Si les pays européens ont pu dévoiler leurs propres chiffres, qu’est-ce qui peut bien empêcher le Canada d’en faire tout autant?
Un débat crucial
Pour Justin Trudeau, les deux débats de cette semaine étaient l’occasion de remonter la pente après une campagne plus difficile qu’initialement espérée.
S’il a somme toute assez bien tiré son épingle du jeu au débat de mercredi en français, avec une performance plus convaincante qu’au face-à-face de TVA la semaine précédente, la situation était tout autre lors du débat en anglais, jeudi soir. Attaqué de toutes parts, le premier ministre sortant paraissait parfois déstabilisé et semblait avoir du mal à défendre son bilan des six dernières années.
Ce dernier débat, le seul à se dérouler dans la langue de Shakespeare de toute la campagne, était pourtant crucial pour le chef libéral. À seulement 10 jours du vote, c’était son unique occasion de s’adresser à près de 75% de la population du pays, dans des régions où la lutte s’annonce particulièrement chaude pour le PLC.
Alors qu’il rêvait d’une majorité il y a à peine un mois, Justin Trudeau tente aujourd’hui de s’accrocher à l’espoir de rester au pouvoir, avec une minorité qui sera potentiellement affaiblie au lendemain du 20 septembre.
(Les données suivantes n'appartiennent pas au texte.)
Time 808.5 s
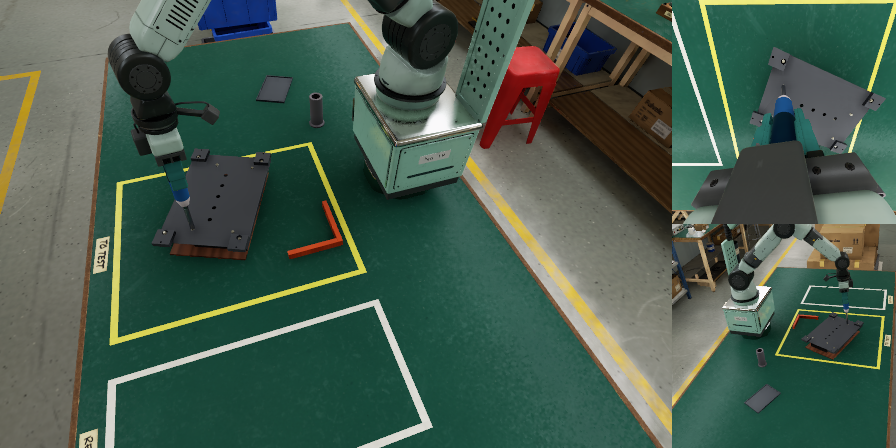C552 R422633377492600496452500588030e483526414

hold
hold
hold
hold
Et ça, c’est si les libéraux l’emportent face à un Parti conservateur qui consolide de plus en plus ses appuis.
Souffler sur les braises de la division
Si l’aiguille des intentions de vote ne bouge pas dans la bonne direction pour Justin Trudeau, on peut s’attendre à ce que l’équipe libérale use de tous les moyens nécessaires au cours de la prochaine semaine pour renverser la vapeur.
Le ton de cette campagne risque ainsi de se durcir encore plus alors que Justin Trudeau tente déjà depuis quelques semaines de provoquer les militants anti-vaccin, qu’il essaie par tous les moyens d’associer à Erin O’Toole. Ce genre de stratégie, dite de «wedge politics», est monnaie commune aux États-Unis, où le recours à des enjeux controversés et clivants — les «wedge issues» — permet de créer de la division au sein de la population à son avantage.
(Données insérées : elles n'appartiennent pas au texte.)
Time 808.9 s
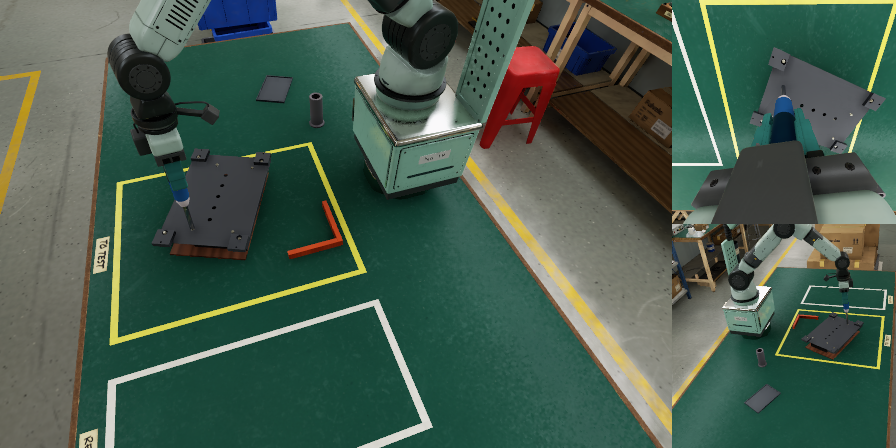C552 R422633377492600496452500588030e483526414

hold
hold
C’est toutefois un jeu dangereux ; en tentant de semer la division sur des questions vitales comme la vaccination obligatoire dans le seul but de mettre ses adversaires en déroute, Justin Trudeau ne contribue-t-il pas lui-même à attiser les tensions sociales sur le sujet?
Chose certaine, ce n’est rien pour apaiser le climat politique toxique. Et les conspirationnistes, ne se rendant pas compte qu’ils servent les intérêts du Parti libéral en aidant à sa réélection avec une telle effusion d’agressivité et de violence, continueront probablement de lancer des roches sur l’autobus de campagne de Justin Trudeau et sur les médias qui le suivent…
Pour les libéraux, on est définitivement loin de la campagne de 2015, des discours rassembleurs et des grands bains de foule avec selfies.
Serions-nous arrivés à la fin des «voies ensoleillées»?